In background conversations, a senior Pakistan Muslim League-Nawaz (PML-N) politician who serves in the federal cabinet suggested that Prime Minister Shehbaz Sharif might start talking about the nomination by the end of August and possibly make a decision by mid-September.

It is widely believed that before making a decision, he will consult with his partners in the ruling coalition. However, a source within the Pakistan Peoples Party stated that the party might not want to get involved because the prime minister has the authority to decide.

The president chooses the heads of the services on the prime minister’s proposal, as stated in Article 243(3) of the Constitution.

Four of the six top Lt-Gens at the time of Gen Bajwa’s retirement will be from the same batch, while a fifth is senior to almost the entire lot.
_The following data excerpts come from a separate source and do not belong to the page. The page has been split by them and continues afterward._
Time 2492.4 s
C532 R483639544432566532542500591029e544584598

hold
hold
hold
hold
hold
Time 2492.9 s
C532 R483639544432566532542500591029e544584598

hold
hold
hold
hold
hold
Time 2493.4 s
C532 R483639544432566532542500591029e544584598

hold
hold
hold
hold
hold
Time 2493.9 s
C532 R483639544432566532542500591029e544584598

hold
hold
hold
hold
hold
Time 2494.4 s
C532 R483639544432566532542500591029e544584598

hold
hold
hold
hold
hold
The appointment of military officers at or above the rank of lieutenant-general in the army and those at equivalent ranks in the other Defense Services will be made by the prime minister in consultation with the president, according to Schedule V-A of the Rules of Business, which elaborates the cases to be presented to the prime minister for his approval.

However, there is little detail in the rule books about how this procedure actually works. No specific requirements have been established for consideration for elevation, with the exception of the general requirement that the general chosen to lead the army should have previously held command of a corps.
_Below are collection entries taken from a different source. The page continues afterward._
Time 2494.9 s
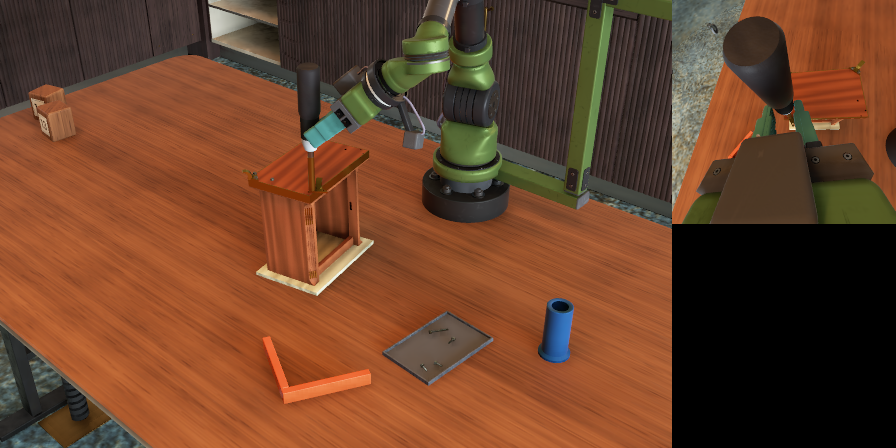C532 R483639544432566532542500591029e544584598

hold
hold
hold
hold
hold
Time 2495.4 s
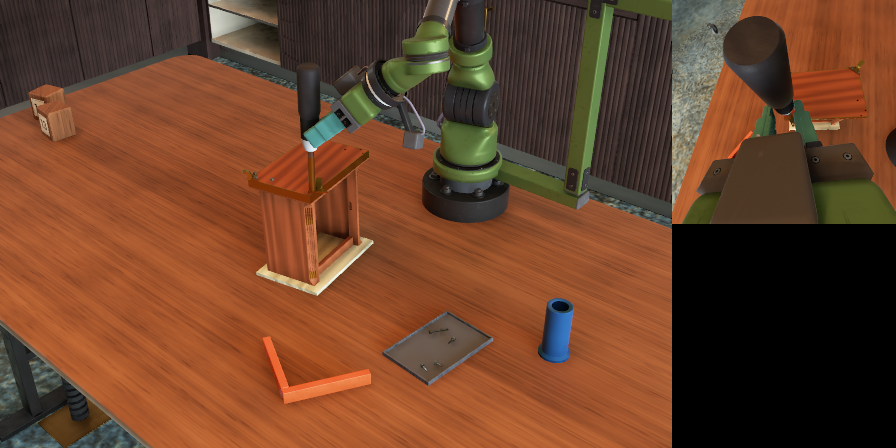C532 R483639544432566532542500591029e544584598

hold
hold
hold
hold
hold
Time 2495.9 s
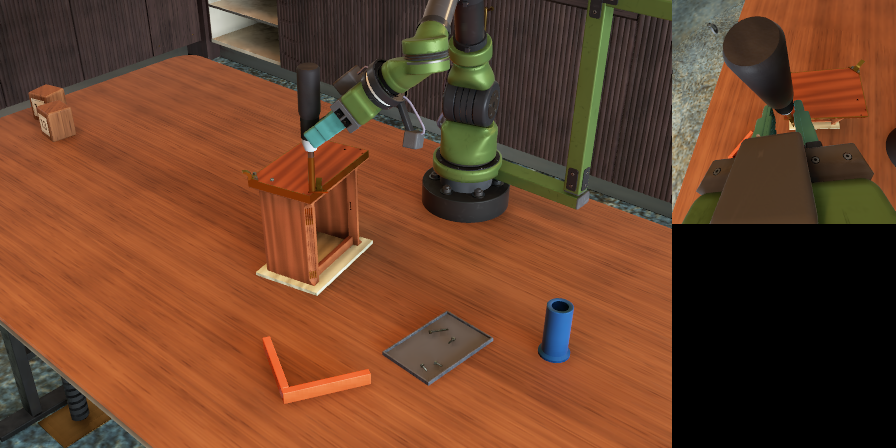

It is customary for General Headquarters (GHQ) to submit the Ministry of Defence a list of the four to five senior-most lieutenant-generals, together with copies of their personnel files, so the prime minister can select the one he believes is best qualified for the position.

The defence ministry might theoretically check the names before delivering them to the prime minister, but this rarely occurs and the ministry just serves as a post office.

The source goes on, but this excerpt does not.